A headset and a phone app are now part of the FDA’s approved options for treating some cases of major depression in the United States.
Late last year, the U.S. Food and Drug Administration approved Flow FL-100, an at-home brain stimulation device developed by Flow Neuroscience, for particular cases of major depressive disorder. The approval makes brain stimulation treatment available at home and adds a non-drug option for depression care.
“This is a monumental step forward for the millions of Americans struggling w/ depression. The FDA approval marks the first time in history American clinicians are able to prescribe a novel at-home, non-drug therapy as both a stand-alone and adjunctive treatment for adults w/MDD,” Flow Neuroscience posted on social media shortly after the federal approval.

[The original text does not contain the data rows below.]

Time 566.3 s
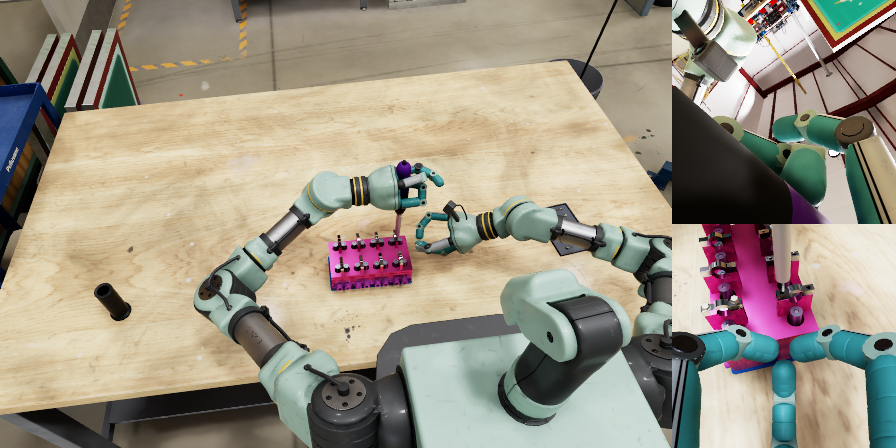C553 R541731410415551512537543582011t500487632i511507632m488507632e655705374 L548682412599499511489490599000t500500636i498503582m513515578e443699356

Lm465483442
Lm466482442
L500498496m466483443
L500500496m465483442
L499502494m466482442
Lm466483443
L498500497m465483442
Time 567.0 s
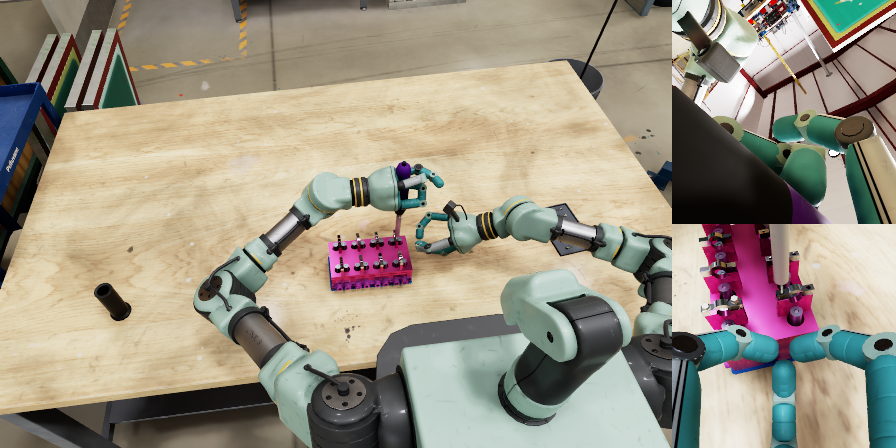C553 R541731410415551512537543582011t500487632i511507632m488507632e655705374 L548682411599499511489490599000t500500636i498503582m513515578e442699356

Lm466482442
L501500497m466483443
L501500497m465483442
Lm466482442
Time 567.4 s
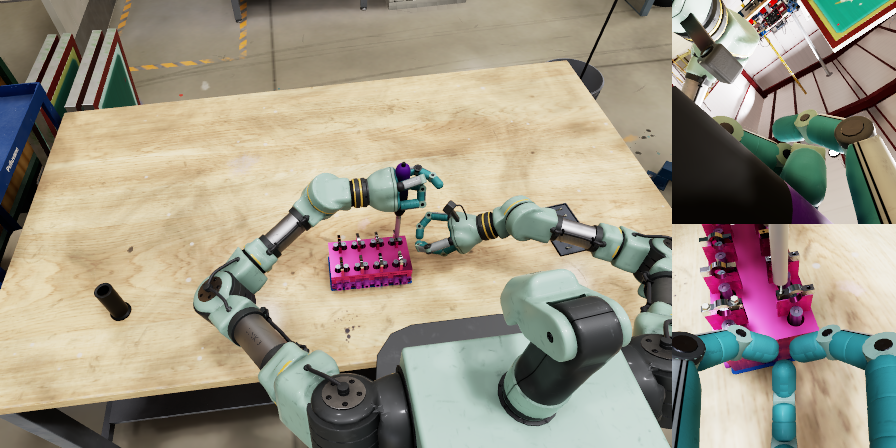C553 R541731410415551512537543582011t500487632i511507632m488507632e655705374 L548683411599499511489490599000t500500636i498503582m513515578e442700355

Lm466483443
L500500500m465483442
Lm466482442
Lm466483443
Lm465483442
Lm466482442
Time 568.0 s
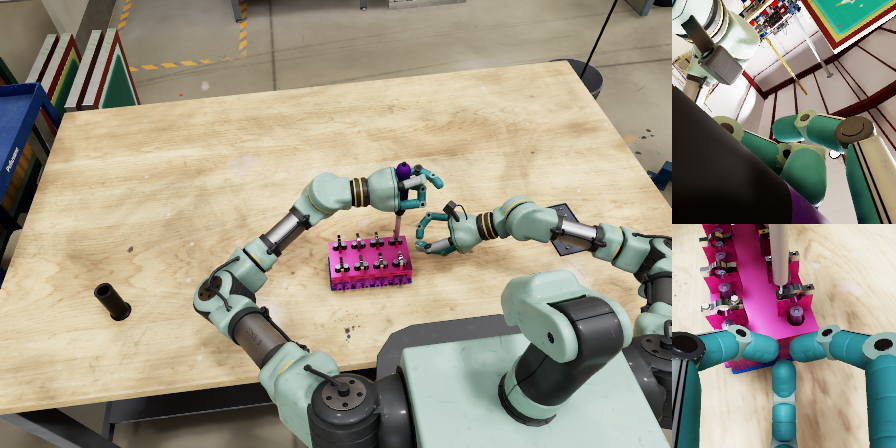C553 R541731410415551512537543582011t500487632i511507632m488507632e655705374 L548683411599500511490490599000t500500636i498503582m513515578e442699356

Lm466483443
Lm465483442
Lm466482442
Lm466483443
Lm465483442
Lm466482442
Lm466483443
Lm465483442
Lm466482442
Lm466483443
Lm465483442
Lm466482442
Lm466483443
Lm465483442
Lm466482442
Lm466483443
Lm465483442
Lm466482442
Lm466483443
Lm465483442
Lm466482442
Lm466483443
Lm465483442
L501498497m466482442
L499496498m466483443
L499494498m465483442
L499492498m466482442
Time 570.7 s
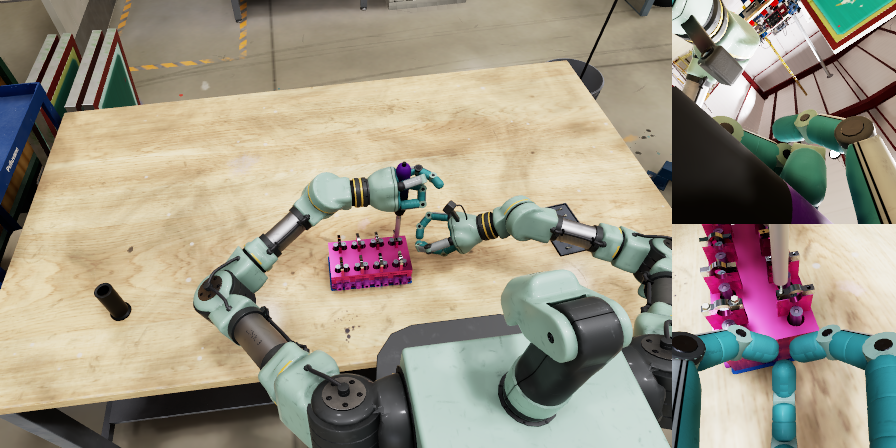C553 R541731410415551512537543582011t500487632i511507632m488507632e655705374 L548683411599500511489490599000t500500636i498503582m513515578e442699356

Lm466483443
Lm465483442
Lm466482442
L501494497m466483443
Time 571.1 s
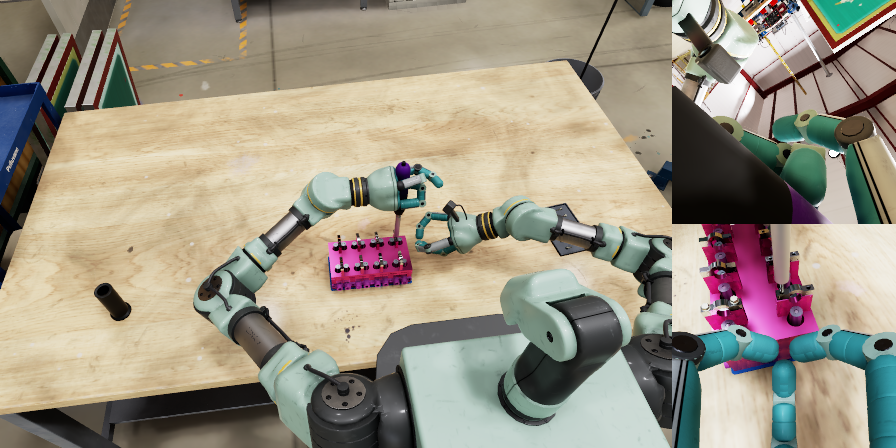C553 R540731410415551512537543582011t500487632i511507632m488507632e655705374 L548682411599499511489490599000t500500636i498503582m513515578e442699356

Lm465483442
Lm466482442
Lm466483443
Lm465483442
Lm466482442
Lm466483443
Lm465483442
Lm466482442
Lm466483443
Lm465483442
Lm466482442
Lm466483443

According to the FDA’s summary of safety and effectiveness data, Flow FL-100 is a headset that connects to a smartphone by Bluetooth. Patients use an app that provides guidance, controls the headset and tracks its usage.
The headset uses transcranial direct current stimulation, or tDCS. It sends low-intensity direct electrical current through electrodes on the scalp to parts of the brain. “The electrical current may modulate neuronal activity by altering the resting membrane potential of cortical neurons, thereby influencing brain excitability,” the FDA summary says.
According to the New York Times’ Rachel Gross, neuromodulation is based on the idea that depression involves impaired neural connectivity. Researchers theorize that electrical brain stimulation makes it easier for neurons to fire, contributing to improving the depressed brain’s general functioning.
“Ultimately, we’re trying to get into the brain and tickle neurons,” Mark George, a psychiatrist at the Medical University of South Carolina, told the Times. The outlet reported that he consulted for a home-based brain neuromodulation system that was also approved last year.
Before Flow FL-100, the FDA had cleared two other non-invasive brain stimulation treatments for depression, according to an editorial in the journal Brain Stimulation: repetitive transcranial magnetic stimulation and electroconvulsive therapy. Both could only be delivered in a clinic.
“So, the FDA approval of at-home brain-stimulation expands access and enables treatment for depressed patients who would otherwise be unable or unwilling to receive clinic-based therapies,” the editorial’s authors wrote.
Electroconvulsive therapy dates back decades as a treatment for depression. Developed in Italy in the 1930s, it induces brief seizures in patients under anesthesia. tDCS does not induce seizures.
As medical historian Jonathan Sadowsky wrote for The Conversation in 2017, “many psychiatrists, and more importantly, patients, consider it to be a safe and effective treatment for severe depression and bipolar disorder.”
The source text says public stigma around electroconvulsive therapy has been reinforced by popular culture, including the 1970s film One Flew Over the Cuckoo’s Nest. It says the novel by Ken Kesey was published in 1962 and was based on his volunteer work at a Veterans’ Affairs hospital. It was adapted into a 1975 film by Milos Forman that won four major Academy Award categories the following year, including Best Actress for Louise Fletcher as nurse Mildred Ratched.
The FDA approval was largely based on a 2024 Nature Medicine clinical trial that, according to the researchers, “showed high efficacy, acceptability and safety.” But the Brain Stimulation editorial said the difference in average Hamilton Depression Rating Scale point reduction between the treatment group, about 9, and the sham group, about 2, is “sometimes considered below a clinically meaningful difference.”
Flow FL-100 was approved for adults with moderate to severe major depressive disorder whose depression has not been resistant to medication such as Prozac. The FDA recommended that the device be used either instead of medication or alongside it.
According to the Times, side effects “include ringing in the ears, headaches and mild burns or irritation where the electrode pads touched the forehead.”
Erin Lee, Flow Neuroscience’s CEO, told Reuters’ Kamal Choudhury in December that the company is aiming for a U.S. retail price of between $500 and $800 when the device reaches the market later this year. The device has been approved as a depression therapy in England since 2019.